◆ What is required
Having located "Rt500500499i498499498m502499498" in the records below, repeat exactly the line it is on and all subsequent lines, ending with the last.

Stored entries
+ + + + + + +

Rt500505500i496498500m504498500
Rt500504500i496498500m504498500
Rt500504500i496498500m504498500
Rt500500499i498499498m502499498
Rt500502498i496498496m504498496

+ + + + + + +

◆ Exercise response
Rt500500499i498499498m502499498
Rt500502498i496498496m504498496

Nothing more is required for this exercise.